Being that Kenya is still new in the oil industry, proper policy and legal framework had not been put in place to manage the whole process. Currently several laws have been put in place including the Petroleum Act and Community Land Law.
Lumumba said that despite the laws being put in place, they have not been implemented and that there are still laws which are lacking.
“We don’t have other laws to deal with sovereign fund and local content which are being thought about,” he said.
Lack of local content plan which highlights the value chain and what the sector is about is a cause for concern according to Ikal Angelei, Director and founder Friends of Lake Turkana.
“For communities to better position themselves to engage in the local content opportunities they have to know the sector,” she said. “Communities just keep getting what is thrown at them and they scramble within communities in terms of who gets what contract, when, who gets which job and who determines who gets the job.”

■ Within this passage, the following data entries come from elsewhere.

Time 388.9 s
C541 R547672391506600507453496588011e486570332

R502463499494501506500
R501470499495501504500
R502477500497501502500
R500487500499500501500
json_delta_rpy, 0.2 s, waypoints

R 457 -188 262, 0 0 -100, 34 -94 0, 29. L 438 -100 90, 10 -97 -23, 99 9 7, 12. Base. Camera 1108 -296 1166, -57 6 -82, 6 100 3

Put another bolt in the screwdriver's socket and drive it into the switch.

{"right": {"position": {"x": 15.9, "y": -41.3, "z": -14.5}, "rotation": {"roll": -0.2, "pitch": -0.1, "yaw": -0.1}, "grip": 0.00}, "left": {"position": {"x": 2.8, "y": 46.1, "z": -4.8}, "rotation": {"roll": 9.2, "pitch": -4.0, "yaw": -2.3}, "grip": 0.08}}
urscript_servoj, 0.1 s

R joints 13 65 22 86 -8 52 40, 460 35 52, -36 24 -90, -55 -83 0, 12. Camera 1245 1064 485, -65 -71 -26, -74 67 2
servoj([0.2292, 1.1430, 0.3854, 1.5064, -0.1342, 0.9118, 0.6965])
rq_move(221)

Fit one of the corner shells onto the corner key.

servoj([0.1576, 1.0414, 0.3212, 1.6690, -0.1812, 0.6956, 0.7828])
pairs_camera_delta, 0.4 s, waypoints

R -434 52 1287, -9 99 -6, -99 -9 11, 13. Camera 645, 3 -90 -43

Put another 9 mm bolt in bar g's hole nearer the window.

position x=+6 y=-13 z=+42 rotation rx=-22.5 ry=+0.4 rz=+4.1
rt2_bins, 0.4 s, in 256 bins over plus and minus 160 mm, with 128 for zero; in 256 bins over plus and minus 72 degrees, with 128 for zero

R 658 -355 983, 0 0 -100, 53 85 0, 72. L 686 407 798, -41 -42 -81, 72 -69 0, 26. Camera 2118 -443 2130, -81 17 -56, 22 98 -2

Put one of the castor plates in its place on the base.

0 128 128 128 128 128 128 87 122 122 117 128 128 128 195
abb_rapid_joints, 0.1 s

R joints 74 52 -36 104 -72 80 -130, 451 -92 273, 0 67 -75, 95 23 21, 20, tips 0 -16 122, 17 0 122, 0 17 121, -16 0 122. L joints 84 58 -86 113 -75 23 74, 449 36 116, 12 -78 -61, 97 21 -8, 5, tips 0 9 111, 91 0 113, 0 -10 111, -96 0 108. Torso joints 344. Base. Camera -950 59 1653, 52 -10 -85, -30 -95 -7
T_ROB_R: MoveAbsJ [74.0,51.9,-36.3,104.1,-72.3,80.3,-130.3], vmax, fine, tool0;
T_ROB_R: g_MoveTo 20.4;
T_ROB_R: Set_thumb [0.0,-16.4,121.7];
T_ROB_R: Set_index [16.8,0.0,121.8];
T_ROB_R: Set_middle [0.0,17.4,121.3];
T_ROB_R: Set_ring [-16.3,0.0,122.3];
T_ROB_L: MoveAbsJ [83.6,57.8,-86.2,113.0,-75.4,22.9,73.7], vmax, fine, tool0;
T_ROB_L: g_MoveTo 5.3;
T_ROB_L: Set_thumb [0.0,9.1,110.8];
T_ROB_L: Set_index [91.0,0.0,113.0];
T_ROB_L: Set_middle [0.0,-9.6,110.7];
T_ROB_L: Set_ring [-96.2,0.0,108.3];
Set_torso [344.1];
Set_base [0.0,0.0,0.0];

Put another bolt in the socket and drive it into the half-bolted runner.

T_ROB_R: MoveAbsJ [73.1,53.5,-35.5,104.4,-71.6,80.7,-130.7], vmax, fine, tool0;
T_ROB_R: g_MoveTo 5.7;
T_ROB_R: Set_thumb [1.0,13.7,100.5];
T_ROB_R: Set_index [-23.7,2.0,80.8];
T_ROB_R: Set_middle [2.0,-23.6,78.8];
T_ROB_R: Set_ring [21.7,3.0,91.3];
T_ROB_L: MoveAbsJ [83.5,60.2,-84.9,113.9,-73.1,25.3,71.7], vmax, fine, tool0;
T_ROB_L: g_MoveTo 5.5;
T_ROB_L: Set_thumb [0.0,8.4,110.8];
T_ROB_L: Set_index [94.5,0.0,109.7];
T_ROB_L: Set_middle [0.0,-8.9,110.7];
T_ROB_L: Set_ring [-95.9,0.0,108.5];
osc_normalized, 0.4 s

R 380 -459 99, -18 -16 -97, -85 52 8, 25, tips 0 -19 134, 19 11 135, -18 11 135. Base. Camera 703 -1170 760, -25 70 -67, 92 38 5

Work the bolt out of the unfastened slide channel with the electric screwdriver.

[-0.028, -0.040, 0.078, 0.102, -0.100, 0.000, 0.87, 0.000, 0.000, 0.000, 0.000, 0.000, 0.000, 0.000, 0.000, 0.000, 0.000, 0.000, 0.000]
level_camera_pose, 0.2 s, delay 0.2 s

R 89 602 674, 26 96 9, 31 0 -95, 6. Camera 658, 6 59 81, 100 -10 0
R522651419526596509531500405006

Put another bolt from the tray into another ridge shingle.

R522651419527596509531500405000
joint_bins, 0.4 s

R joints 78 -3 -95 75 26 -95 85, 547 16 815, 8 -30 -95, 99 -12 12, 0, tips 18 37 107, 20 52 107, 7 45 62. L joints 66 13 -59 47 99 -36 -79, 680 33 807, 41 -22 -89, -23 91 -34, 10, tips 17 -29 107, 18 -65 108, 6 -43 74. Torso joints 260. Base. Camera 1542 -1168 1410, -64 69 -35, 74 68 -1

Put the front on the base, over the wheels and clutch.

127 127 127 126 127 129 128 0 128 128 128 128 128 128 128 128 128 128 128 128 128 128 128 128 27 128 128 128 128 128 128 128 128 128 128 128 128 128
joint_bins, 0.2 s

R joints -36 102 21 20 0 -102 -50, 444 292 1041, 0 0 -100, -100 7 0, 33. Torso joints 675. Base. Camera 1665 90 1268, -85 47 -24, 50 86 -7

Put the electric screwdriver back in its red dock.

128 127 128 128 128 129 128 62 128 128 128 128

Lack of transparency in terms of access to information especially by communities is an issue. The government has signed at least 44 contracts yet only 10 contracts are made available to the public. This has left the communities vulnerable and agitating for community involvement.
“We need communities to participate in decision making,” says Thomas Ekai, a Turkana South community member.
Though Turkana is a community land with people’s livelihoods revolving around migration and grazing, it’s only until recently that information concerning the amount of land used in the oil process has been disclosed with proper details of compensation still lacking.
While referring to the lack of a hazardous waste management plan, Angelei noted that: “we talk about economic, but don’t talk about the social and environmental impacts of oil in a time where countries are moving away from fossil fuels.”
Exploration firms leaving the project has also been a source of concern. Earlier this year, Hunting Alpha (EPZ), a global company joined a group of others who had exited the project.
Lumumba however points out that this is a normal occurrence in the extractive industry. “Extractive industry is long term whoever does exploration, hardly has capital to develop and extract. Those who do extraction strike and sell off license to the people who have capital, who normally come in late,” he said.
“We may still see even those who are partnering with Tullow leave, even Tullow itself could leave.”
The same sentiments are shared by Charles Wanguhu, activist, Kenya Civil Society Platform: “more service providers will pull out but they will come back once the final investment decision has been made for example, in the financing of the pipeline.”
Wanguhu cautions that there is need to manage expectations around employment as not many jobs will be available.
“We need radical transparency in terms of who these opportunities are coming to,” he said, “even in the few jobs that are created, we need to be clear that it is not only politically connected entities that are getting these contracts and that they factor in youth and women.”